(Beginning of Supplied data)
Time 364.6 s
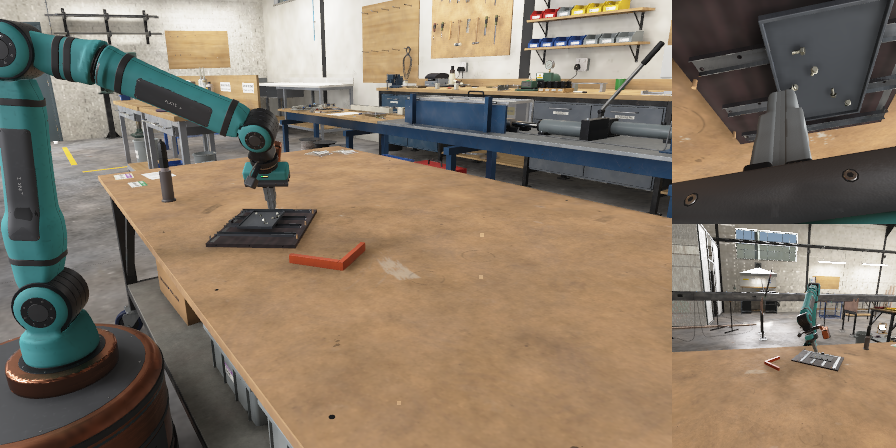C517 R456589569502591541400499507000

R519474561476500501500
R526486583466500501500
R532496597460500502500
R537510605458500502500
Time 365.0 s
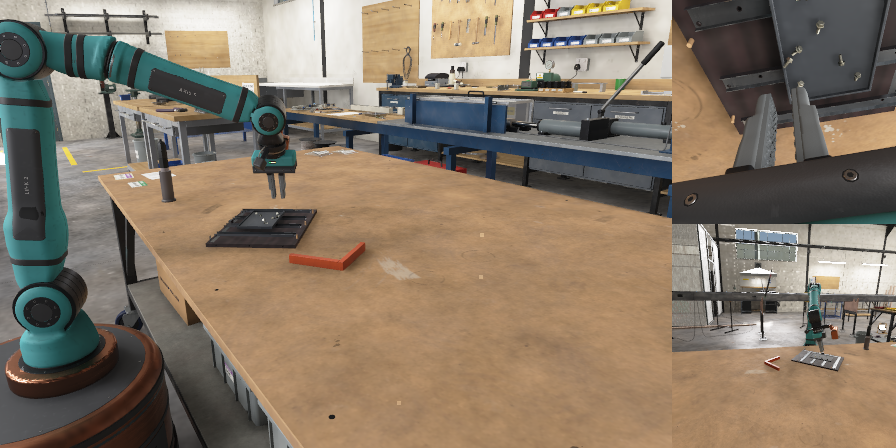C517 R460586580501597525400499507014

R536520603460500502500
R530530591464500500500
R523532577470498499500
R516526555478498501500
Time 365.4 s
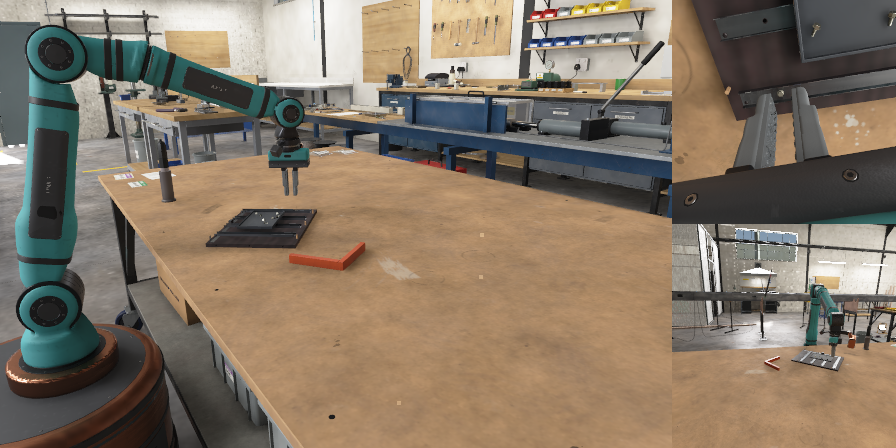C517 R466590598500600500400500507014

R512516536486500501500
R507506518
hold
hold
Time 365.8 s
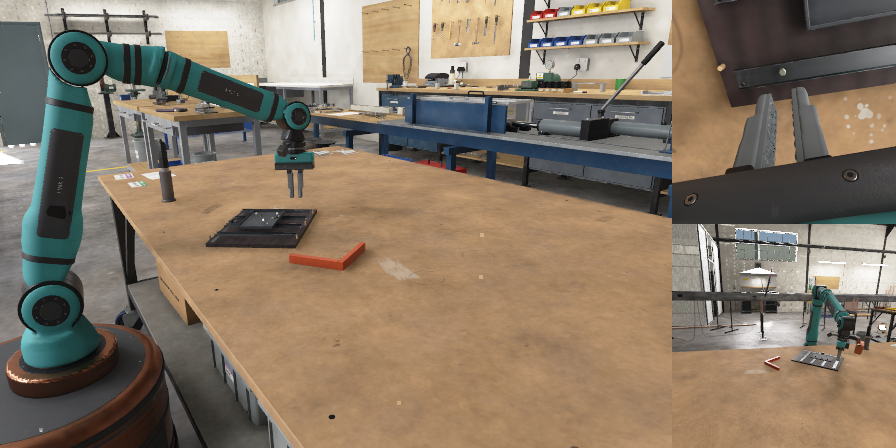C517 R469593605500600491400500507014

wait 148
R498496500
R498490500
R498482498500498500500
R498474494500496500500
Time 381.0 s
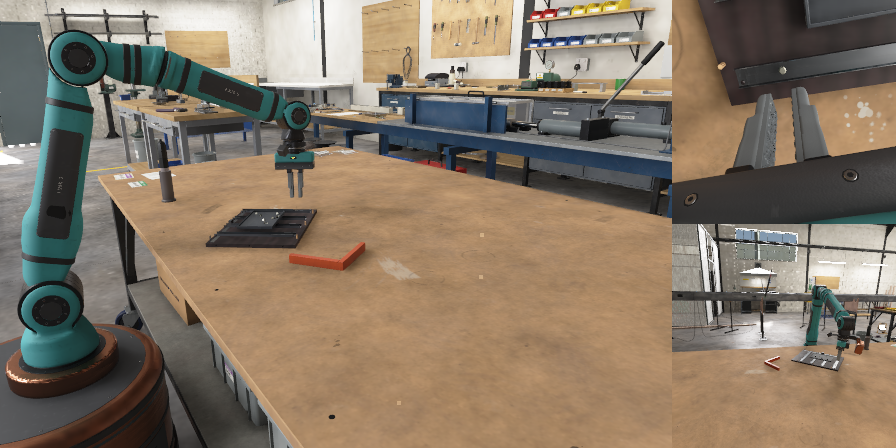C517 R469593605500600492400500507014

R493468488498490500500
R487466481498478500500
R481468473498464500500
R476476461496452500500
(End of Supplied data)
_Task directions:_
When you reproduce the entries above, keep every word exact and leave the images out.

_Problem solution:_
Time 364.6 s
C517 R456589569502591541400499507000

R519474561476500501500
R526486583466500501500
R532496597460500502500
R537510605458500502500
Time 365.0 s
C517 R460586580501597525400499507014

R536520603460500502500
R530530591464500500500
R523532577470498499500
R516526555478498501500
Time 365.4 s
C517 R466590598500600500400500507014

R512516536486500501500
R507506518
hold
hold
Time 365.8 s
C517 R469593605500600491400500507014

wait 148
R498496500
R498490500
R498482498500498500500
R498474494500496500500
Time 381.0 s
C517 R469593605500600492400500507014

R493468488498490500500
R487466481498478500500
R481468473498464500500
R476476461496452500500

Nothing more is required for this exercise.